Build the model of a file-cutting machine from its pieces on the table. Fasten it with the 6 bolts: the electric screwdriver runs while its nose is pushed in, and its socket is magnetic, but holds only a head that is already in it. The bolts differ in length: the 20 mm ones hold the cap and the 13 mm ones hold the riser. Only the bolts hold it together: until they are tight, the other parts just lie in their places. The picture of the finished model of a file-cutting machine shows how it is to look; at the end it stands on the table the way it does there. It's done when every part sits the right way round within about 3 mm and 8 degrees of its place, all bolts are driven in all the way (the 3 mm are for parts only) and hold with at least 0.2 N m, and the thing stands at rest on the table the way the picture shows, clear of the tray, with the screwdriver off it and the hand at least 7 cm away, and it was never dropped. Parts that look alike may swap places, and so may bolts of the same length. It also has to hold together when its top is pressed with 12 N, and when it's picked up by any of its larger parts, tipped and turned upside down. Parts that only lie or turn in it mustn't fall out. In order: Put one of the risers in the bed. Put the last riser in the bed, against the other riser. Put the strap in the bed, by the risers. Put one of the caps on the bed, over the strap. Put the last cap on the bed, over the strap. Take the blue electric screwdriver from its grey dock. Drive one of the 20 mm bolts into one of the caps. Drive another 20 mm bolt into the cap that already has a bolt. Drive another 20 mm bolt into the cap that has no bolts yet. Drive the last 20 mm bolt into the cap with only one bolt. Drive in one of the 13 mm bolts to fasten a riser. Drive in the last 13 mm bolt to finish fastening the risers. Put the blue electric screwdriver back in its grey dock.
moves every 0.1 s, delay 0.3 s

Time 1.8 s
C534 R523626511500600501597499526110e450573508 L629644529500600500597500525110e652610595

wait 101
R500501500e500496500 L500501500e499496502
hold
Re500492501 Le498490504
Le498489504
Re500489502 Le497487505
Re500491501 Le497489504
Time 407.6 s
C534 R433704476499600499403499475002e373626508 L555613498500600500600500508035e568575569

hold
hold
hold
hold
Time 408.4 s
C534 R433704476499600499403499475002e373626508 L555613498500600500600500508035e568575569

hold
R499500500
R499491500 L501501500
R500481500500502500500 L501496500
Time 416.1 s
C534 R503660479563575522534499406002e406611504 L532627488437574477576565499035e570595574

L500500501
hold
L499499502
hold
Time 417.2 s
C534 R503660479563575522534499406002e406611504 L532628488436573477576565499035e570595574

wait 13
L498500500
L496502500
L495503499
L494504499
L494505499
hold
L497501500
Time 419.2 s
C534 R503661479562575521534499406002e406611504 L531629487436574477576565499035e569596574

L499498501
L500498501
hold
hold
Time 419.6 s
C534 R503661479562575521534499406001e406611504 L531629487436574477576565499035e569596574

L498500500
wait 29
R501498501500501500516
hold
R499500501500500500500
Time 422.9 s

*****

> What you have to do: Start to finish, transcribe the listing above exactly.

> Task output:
Build the model of a file-cutting machine from its pieces on the table. Fasten it with the 6 bolts: the electric screwdriver runs while its nose is pushed in, and its socket is magnetic, but holds only a head that is already in it. The bolts differ in length: the 20 mm ones hold the cap and the 13 mm ones hold the riser. Only the bolts hold it together: until they are tight, the other parts just lie in their places. The picture of the finished model of a file-cutting machine shows how it is to look; at the end it stands on the table the way it does there. It's done when every part sits the right way round within about 3 mm and 8 degrees of its place, all bolts are driven in all the way (the 3 mm are for parts only) and hold with at least 0.2 N m, and the thing stands at rest on the table the way the picture shows, clear of the tray, with the screwdriver off it and the hand at least 7 cm away, and it was never dropped. Parts that look alike may swap places, and so may bolts of the same length. It also has to hold together when its top is pressed with 12 N, and when it's picked up by any of its larger parts, tipped and turned upside down. Parts that only lie or turn in it mustn't fall out. In order: Put one of the risers in the bed. Put the last riser in the bed, against the other riser. Put the strap in the bed, by the risers. Put one of the caps on the bed, over the strap. Put the last cap on the bed, over the strap. Take the blue electric screwdriver from its grey dock. Drive one of the 20 mm bolts into one of the caps. Drive another 20 mm bolt into the cap that already has a bolt. Drive another 20 mm bolt into the cap that has no bolts yet. Drive the last 20 mm bolt into the cap with only one bolt. Drive in one of the 13 mm bolts to fasten a riser. Drive in the last 13 mm bolt to finish fastening the risers. Put the blue electric screwdriver back in its grey dock.
moves every 0.1 s, delay 0.3 s

Time 1.8 s
C534 R523626511500600501597499526110e450573508 L629644529500600500597500525110e652610595

wait 101
R500501500e500496500 L500501500e499496502
hold
Re500492501 Le498490504
Le498489504
Re500489502 Le497487505
Re500491501 Le497489504
Time 407.6 s
C534 R433704476499600499403499475002e373626508 L555613498500600500600500508035e568575569

hold
hold
hold
hold
Time 408.4 s
C534 R433704476499600499403499475002e373626508 L555613498500600500600500508035e568575569

hold
R499500500
R499491500 L501501500
R500481500500502500500 L501496500
Time 416.1 s
C534 R503660479563575522534499406002e406611504 L532627488437574477576565499035e570595574

L500500501
hold
L499499502
hold
Time 417.2 s
C534 R503660479563575522534499406002e406611504 L532628488436573477576565499035e570595574

wait 13
L498500500
L496502500
L495503499
L494504499
L494505499
hold
L497501500
Time 419.2 s
C534 R503661479562575521534499406002e406611504 L531629487436574477576565499035e569596574

L499498501
L500498501
hold
hold
Time 419.6 s
C534 R503661479562575521534499406001e406611504 L531629487436574477576565499035e569596574

L498500500
wait 29
R501498501500501500516
hold
R499500501500500500500
Time 422.9 s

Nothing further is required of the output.